INDIANAPOLIS (AP) — Before coming to Sunday’s Indianapolis 500, Austin Pettijohn dressed appropriately — checkered flag shorts and an Indiana Pacers jersey.
For the 32-year-old from nearby Franklin, Indiana, it just meshed as it did with so many others in this colorful race-day crowd.
As more than a dozen planes carrying advertising banners flew above Indianapolis Motor Speedway while the sounds and smells of the track wafted through the infield, blue-and-gold jerseys and other Pacers regalia seemed every bit as popular as the driver T-shirts that typically dot Pagoda Plaza.
“It’s so ingrained in this town, this state since 1909, 1911,” Pettijohn said rattling off the dates the 2.5-mile oval Brickyard was completed and the first IndyCar race was held here. “I was born into the month of May and racing, and it holds a very near and dear place in my heart with me and my family. Basketball, too. It’s just an emotional, special time.”
Sports fans in Indiana understand because race day is a kind of pilgrimage that binds the generations together. Many families spend dozens of years sitting or standing in the same spot and dress for the occasion in racing garb, a vastly scaled down version of the colorful hats and fancy dresses and suits found at the Kentucky Derby each May.

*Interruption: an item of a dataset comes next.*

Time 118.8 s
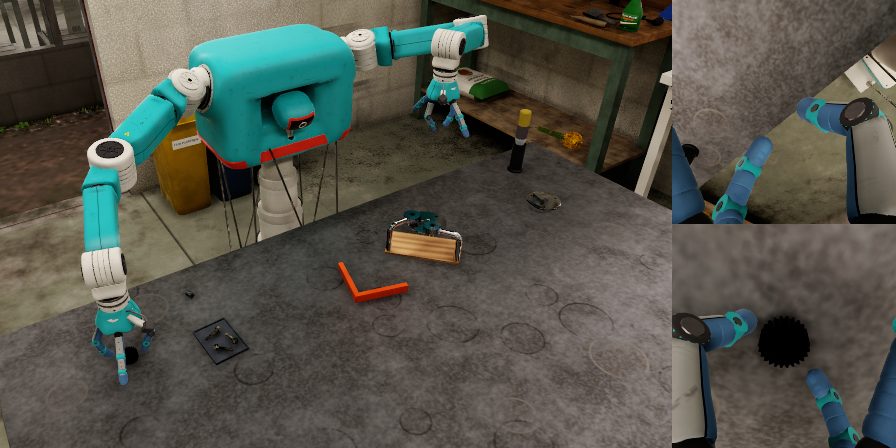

Those who can’t attend often listen to the radio broadcast because the network telecast usually is blacked out and re-aired in full on race night allowing fans who were part of the estimated 350,000 inside the track to go home and watch it all over again.
It’s a tradition so revered that when fans weren’t allowed to attend in 2020 because of the COVID-19 pandemic, speedway president Doug Boles gave viewers and listeners a special dispensation to keep their streaks of consecutive races intact.
This time is different.
The 109th Indianapolis 500 marked only the fourth time the Pacers and racers competed on the same day in Indy, and it was the first time both aired live in Central Indiana.
Race organizers announced earlier this week they were lifting the blackout because the grandstand was sold out for the first time since 2016. The fact some viewers may be more prone to see if the Pacers could take a 3-0 lead over the New York Knicks in the Eastern Conference finals instead of a tape-delayed race may have played a part, too.
Regardless, the fans in this Midwestern town were thrilled with the decision since most couldn’t do their version of the Memorial Day weekend double.
Not only was the cost of two tickets to the race and to the Pacers game nearly $4,000 on the secondary market entering, but staying to watch the victory lane celebration combined with traffic leaving the track made it almost impossible to make downtown in time for the opening tip.
“The good news is (the Pacers game) is at 8 p.m. so the 500 will be done by then, and you don’t have to worry about going home and watching the race,” said Indy resident Nick Bustamante, who was decked out in a jersey of two-time NBA All-Star Tyrese Haliburton. “I’ll watch it here and then I’ll watch the game at home.”
Haliburton might be the best-known Pacers player after making two game-winning shots during this playoff run and a buzzer-beater to force overtime in Game 1 against the Knicks on Wednesday. The jerseys of Pacers forwards Pascal Siakam and Obi Toppin, who attended college at the University of Dayton, also found their way to the track as did those of Reggie Miller and Caitlin Clark — both with the WNBA’s Indiana Fever and Iowa.
The Fever lost 90-88 on Saturday to defending league champ New York when Clark had the ball stripped on the game’s final possession.
By Sunday, that loss seemed a distant memory on one of the city’s biggest weekends. After all, this is May — Indianapolis style.
“It’s just a great time of year,” Pettijohn said. “It’s just great when you can kind of intermingle the two in the same month. It’s such a fun team this year with the Pacers. And it’s just such a fast-paced team. So it’s very fitting with the theme of Pacers and racers.”